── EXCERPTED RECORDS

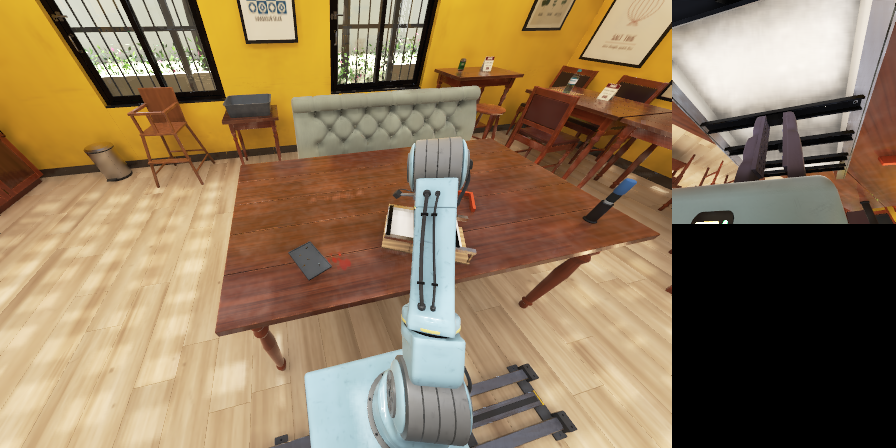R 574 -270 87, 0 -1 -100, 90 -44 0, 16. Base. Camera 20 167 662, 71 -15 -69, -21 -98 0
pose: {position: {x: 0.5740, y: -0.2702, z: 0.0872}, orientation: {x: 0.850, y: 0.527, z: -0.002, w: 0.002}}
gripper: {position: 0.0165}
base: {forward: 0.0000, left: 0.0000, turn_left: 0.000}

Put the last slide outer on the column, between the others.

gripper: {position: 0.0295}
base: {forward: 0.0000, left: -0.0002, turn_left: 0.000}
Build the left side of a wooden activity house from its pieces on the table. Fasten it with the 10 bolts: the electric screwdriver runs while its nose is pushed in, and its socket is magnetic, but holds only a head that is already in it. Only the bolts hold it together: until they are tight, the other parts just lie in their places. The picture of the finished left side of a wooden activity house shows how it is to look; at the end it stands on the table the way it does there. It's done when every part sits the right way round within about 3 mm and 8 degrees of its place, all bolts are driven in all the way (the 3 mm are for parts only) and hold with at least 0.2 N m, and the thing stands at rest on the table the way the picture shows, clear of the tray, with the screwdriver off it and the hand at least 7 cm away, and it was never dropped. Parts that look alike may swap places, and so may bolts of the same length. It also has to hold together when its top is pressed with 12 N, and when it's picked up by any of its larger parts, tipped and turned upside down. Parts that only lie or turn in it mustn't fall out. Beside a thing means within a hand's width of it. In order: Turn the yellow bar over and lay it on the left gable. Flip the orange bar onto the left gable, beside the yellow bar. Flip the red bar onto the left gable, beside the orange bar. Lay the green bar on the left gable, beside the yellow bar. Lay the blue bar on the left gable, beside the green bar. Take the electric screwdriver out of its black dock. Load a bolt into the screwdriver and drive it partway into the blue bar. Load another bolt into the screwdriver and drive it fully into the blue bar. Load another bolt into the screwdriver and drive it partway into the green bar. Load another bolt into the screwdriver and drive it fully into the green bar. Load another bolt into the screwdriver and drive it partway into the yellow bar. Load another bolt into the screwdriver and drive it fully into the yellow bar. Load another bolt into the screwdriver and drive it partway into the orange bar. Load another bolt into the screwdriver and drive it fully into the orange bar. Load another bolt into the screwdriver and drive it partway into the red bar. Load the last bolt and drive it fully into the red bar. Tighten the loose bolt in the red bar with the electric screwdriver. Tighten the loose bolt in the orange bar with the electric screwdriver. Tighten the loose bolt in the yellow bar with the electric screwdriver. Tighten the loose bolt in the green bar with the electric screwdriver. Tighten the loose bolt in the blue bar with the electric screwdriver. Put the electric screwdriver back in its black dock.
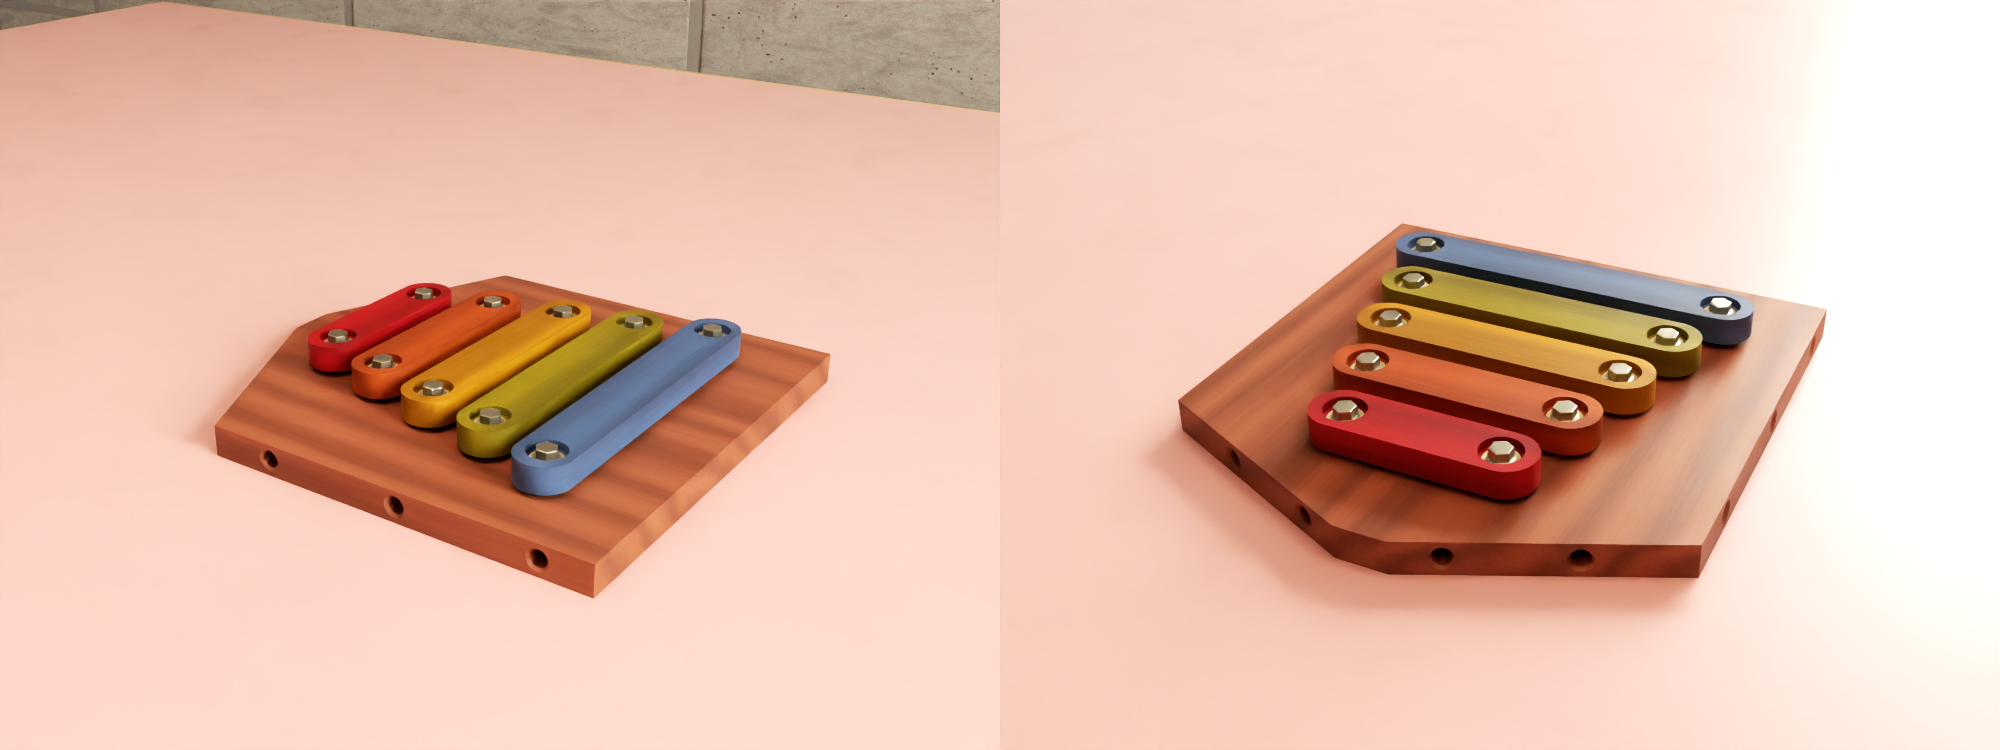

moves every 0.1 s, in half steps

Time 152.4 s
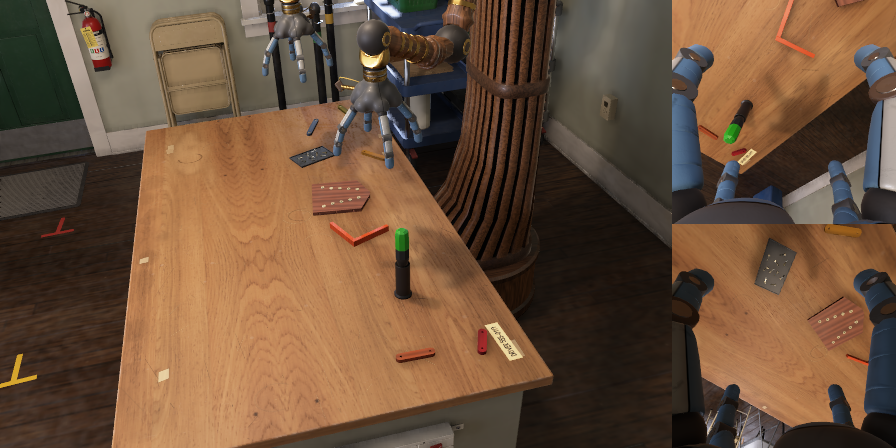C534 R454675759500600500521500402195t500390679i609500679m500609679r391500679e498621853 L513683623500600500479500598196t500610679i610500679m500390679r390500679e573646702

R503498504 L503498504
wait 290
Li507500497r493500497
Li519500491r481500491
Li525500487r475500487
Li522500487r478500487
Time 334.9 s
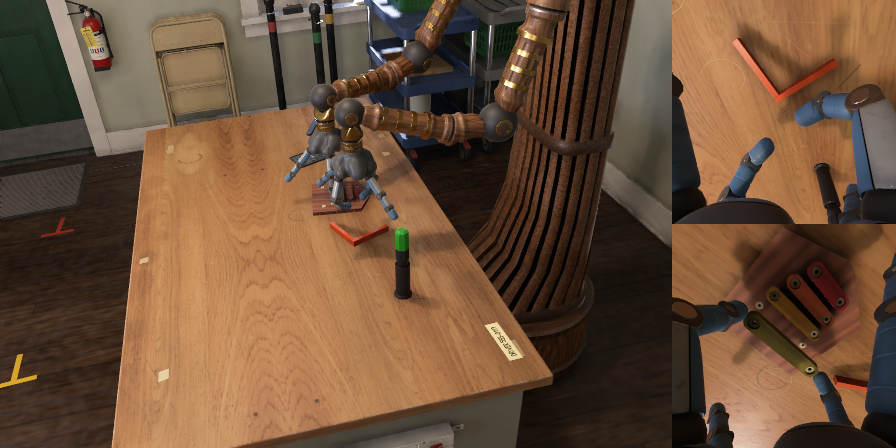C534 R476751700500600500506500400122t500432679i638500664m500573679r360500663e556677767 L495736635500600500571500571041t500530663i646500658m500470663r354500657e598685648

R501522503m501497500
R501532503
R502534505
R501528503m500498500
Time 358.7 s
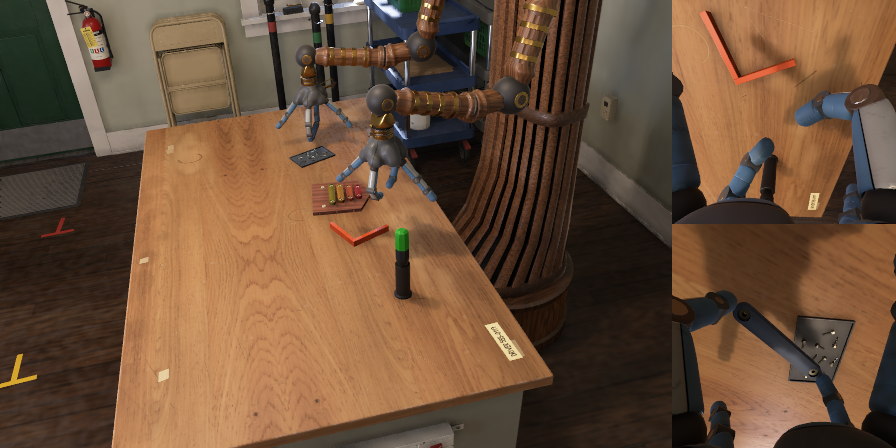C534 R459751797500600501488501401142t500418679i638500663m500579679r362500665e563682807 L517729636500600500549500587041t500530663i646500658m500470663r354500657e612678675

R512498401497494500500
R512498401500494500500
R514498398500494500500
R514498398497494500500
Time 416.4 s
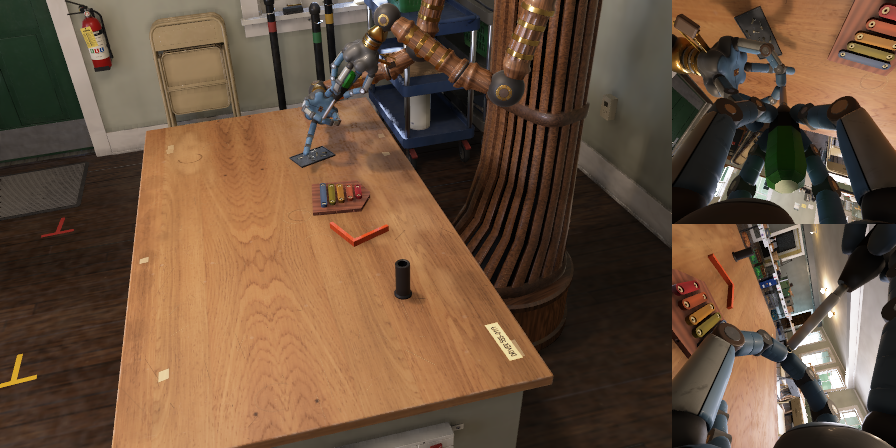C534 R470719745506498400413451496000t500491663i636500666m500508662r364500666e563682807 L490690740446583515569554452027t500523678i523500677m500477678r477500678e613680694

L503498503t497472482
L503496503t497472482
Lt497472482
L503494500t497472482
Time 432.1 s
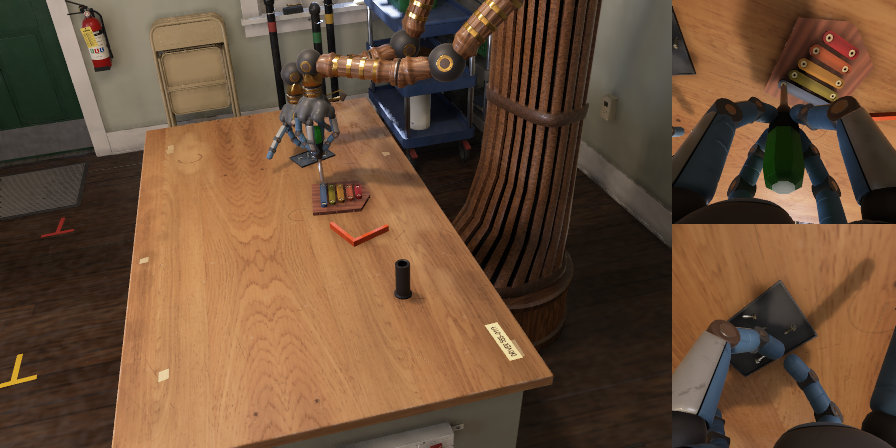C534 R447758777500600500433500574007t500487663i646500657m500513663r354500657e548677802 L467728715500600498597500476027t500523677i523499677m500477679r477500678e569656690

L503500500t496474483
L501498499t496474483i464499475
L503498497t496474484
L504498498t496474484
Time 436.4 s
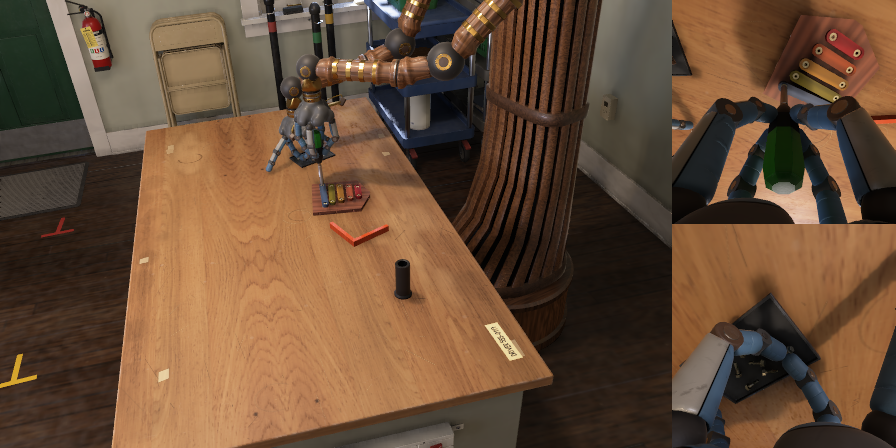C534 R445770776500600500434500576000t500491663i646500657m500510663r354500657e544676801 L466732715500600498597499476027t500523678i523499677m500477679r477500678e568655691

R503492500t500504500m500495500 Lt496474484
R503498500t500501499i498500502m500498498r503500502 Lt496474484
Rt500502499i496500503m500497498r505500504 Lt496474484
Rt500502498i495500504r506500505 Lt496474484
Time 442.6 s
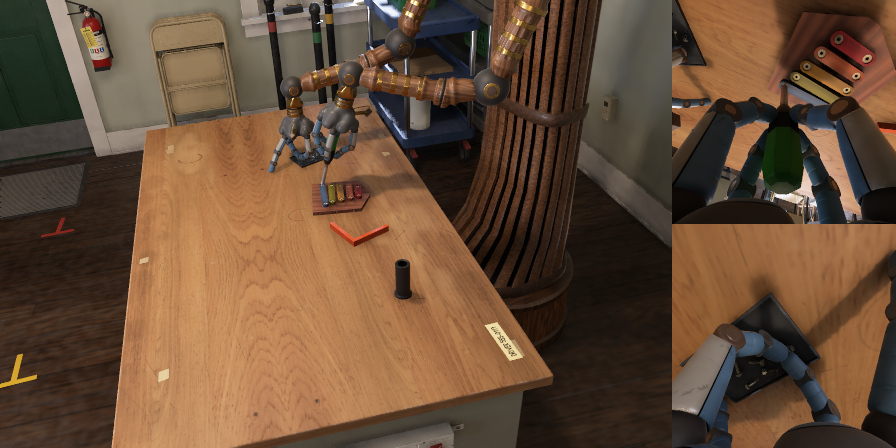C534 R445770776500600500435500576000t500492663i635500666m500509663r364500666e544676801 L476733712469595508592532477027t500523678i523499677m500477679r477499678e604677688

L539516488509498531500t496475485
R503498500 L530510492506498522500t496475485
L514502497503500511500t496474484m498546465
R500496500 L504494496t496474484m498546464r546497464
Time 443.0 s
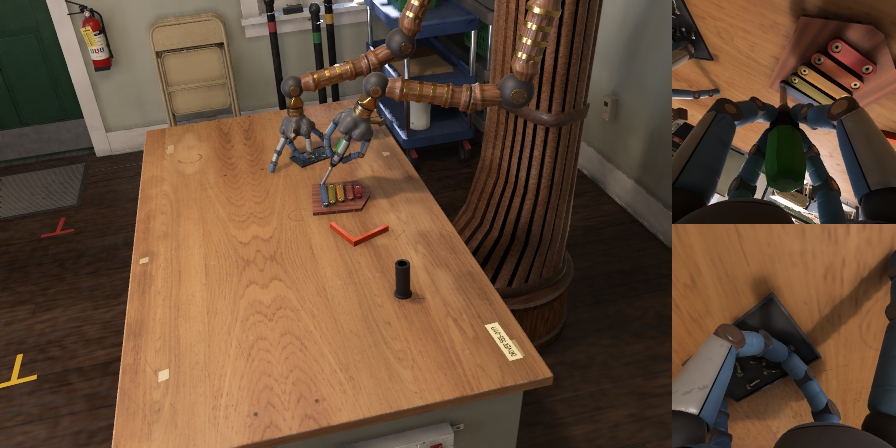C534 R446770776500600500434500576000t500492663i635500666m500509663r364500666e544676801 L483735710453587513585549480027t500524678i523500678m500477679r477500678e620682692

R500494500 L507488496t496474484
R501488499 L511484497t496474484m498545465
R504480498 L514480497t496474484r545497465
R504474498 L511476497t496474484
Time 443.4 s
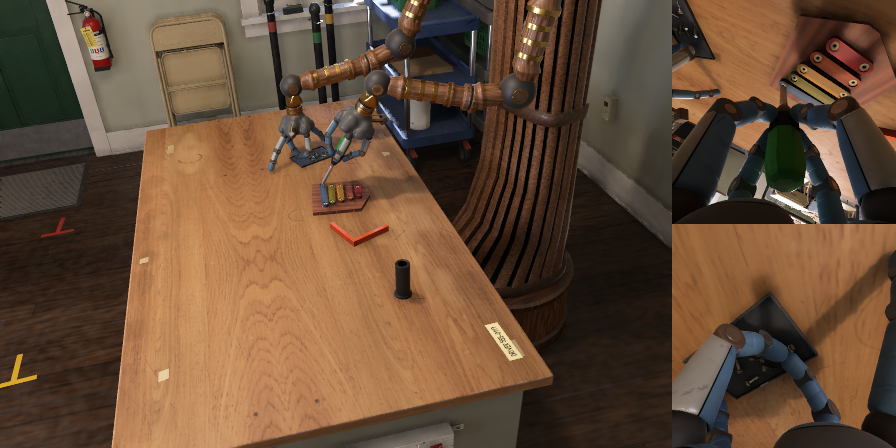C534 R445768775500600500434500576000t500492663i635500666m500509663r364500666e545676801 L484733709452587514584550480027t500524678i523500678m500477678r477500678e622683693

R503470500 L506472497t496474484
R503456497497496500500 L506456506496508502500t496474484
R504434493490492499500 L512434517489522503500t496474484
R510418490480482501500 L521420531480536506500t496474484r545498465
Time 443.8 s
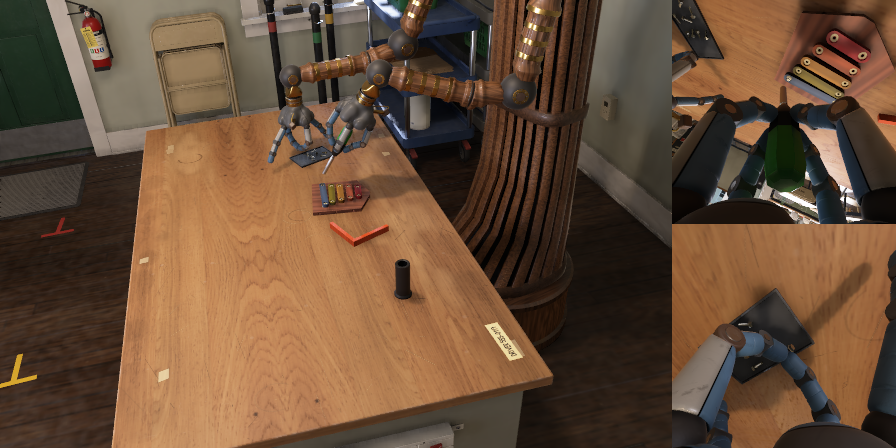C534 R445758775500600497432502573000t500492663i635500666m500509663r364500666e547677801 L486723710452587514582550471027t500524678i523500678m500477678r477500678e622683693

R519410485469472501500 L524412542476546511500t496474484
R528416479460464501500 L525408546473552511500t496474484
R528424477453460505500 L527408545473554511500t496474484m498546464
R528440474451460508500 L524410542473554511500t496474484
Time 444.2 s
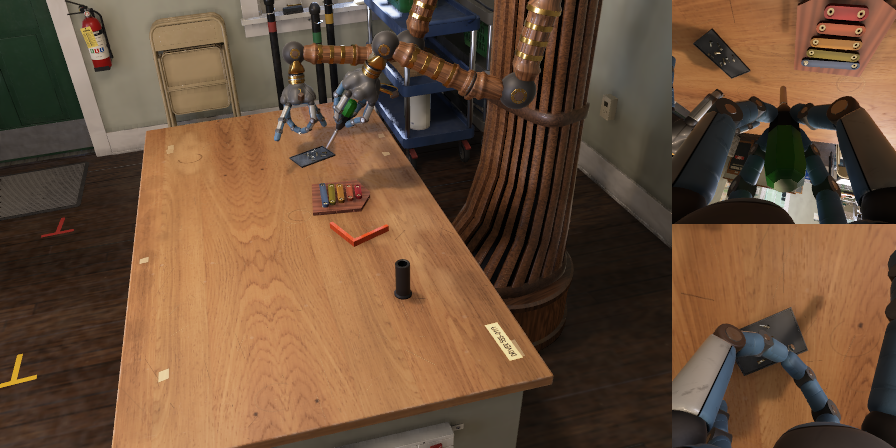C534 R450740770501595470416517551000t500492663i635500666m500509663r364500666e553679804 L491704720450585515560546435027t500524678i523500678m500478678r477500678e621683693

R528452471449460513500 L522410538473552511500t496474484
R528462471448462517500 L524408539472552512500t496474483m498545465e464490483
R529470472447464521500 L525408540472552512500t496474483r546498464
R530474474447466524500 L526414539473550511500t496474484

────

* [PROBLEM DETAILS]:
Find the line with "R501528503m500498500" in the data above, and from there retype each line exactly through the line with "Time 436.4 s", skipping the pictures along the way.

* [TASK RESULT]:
R501528503m500498500
Time 358.7 s
C534 R459751797500600501488501401142t500418679i638500663m500579679r362500665e563682807 L517729636500600500549500587041t500530663i646500658m500470663r354500657e612678675

R512498401497494500500
R512498401500494500500
R514498398500494500500
R514498398497494500500
Time 416.4 s
C534 R470719745506498400413451496000t500491663i636500666m500508662r364500666e563682807 L490690740446583515569554452027t500523678i523500677m500477678r477500678e613680694

L503498503t497472482
L503496503t497472482
Lt497472482
L503494500t497472482
Time 432.1 s
C534 R447758777500600500433500574007t500487663i646500657m500513663r354500657e548677802 L467728715500600498597500476027t500523677i523499677m500477679r477500678e569656690

L503500500t496474483
L501498499t496474483i464499475
L503498497t496474484
L504498498t496474484
Time 436.4 s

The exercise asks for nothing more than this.